The food offering was praised by the guests, plump West Coast oysters available as one arrived, presented on frozen Himalayan salt slabs. Alongside these were glass containers with colourful accompaniments to the oysters, including lemons, limes, pomegranate pips, pickled ginger, coriander yoghurt, and lime and ginger powder. The oysters were in never-ending supply. The other food dishes were presented on trays non-stop, and included the following:
# Kingklip ceviche with fresh lime, mango, and green chili
# Cones with crumbed calamari-frito-misto with a red pepper and wild mushroom ketchup
# Smoked Salmon trout, pistachio, and watercress Vietnamese summer rolls served with ginger honey and coriander dipping sauce
# Sauvignon-poached pear and goat’s cheese croquettes with fresh petit pois and pea shoots.

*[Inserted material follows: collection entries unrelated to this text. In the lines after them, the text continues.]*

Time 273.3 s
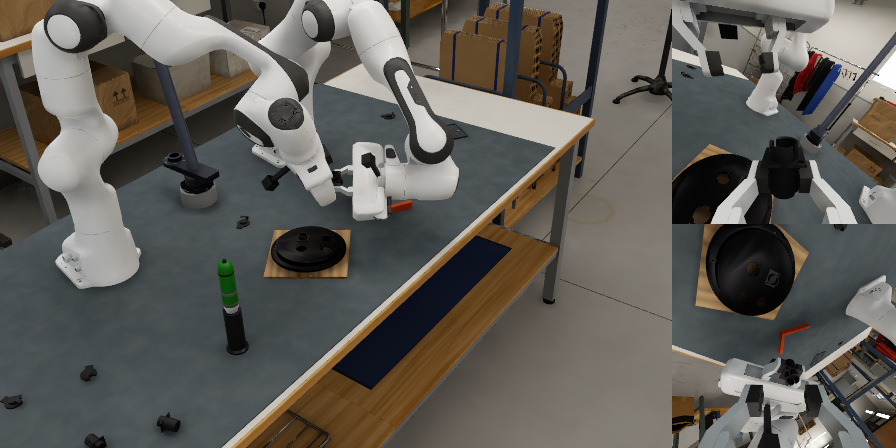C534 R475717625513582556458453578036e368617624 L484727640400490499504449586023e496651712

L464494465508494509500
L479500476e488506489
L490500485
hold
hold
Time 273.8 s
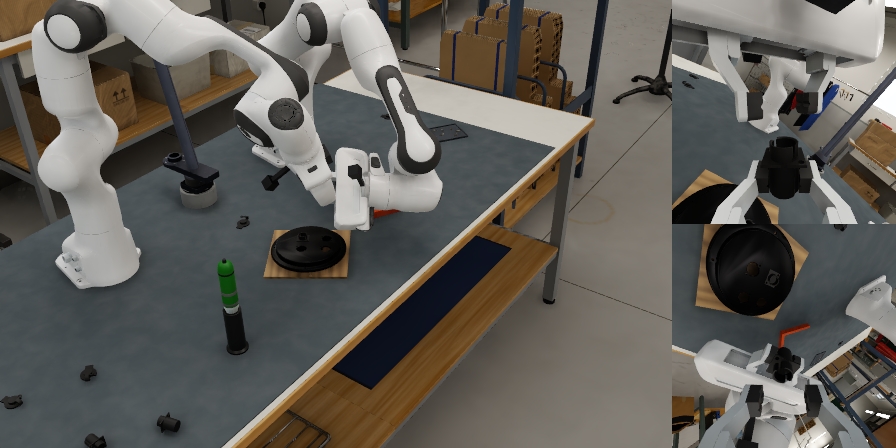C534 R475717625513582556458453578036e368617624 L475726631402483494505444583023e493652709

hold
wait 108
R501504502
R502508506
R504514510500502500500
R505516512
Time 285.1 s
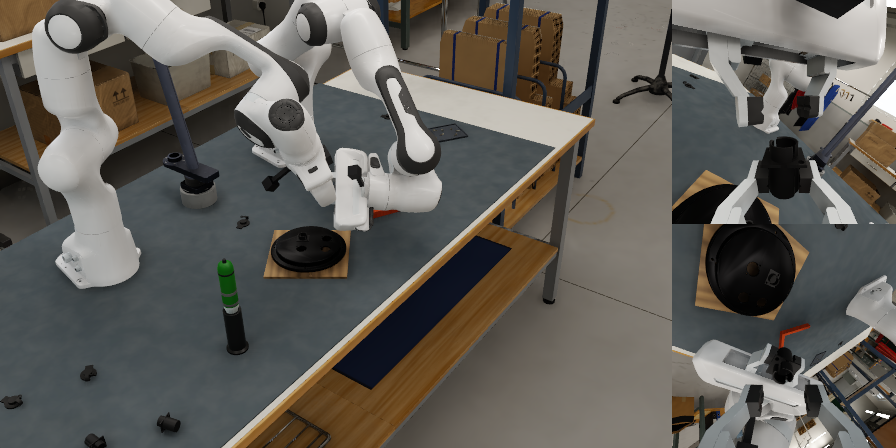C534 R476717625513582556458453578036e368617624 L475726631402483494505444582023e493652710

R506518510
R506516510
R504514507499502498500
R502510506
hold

# Crisp watercress and wild rocket posies wrapped in paper-thin Parmesan, and Gran Padano, splashed with extra virgin olive oil and sour dough crumbs.
# Wagyu Beef Tataki, pomme frites, and kimchi salsa
# Prawn kebabs
# Coronation chicken with fresh raspberries, toasted almonds, served on crisp Chinese prawn crackers, enhanced with coriander leaves.
# Petit gourmet steamed bun prawn and miso ‘hot dogs’ served with Japanese nori mayonnaise
# Hot steamy meatballs with Caesar salad and dressing
# Fresh blanched asparagus with a red grapefruit and red onion salsa
A special ending to the canapé treats was specially-made Sauvignon Blanc and elderflower ice lollies by Las Paletas.
In great trust one could take a case of six bottles, costing R960, home with one, and EFT the payment. A part of the proceeds goes to the Heart Transplant Fund, reflecting another part of Dr Koen’s passion.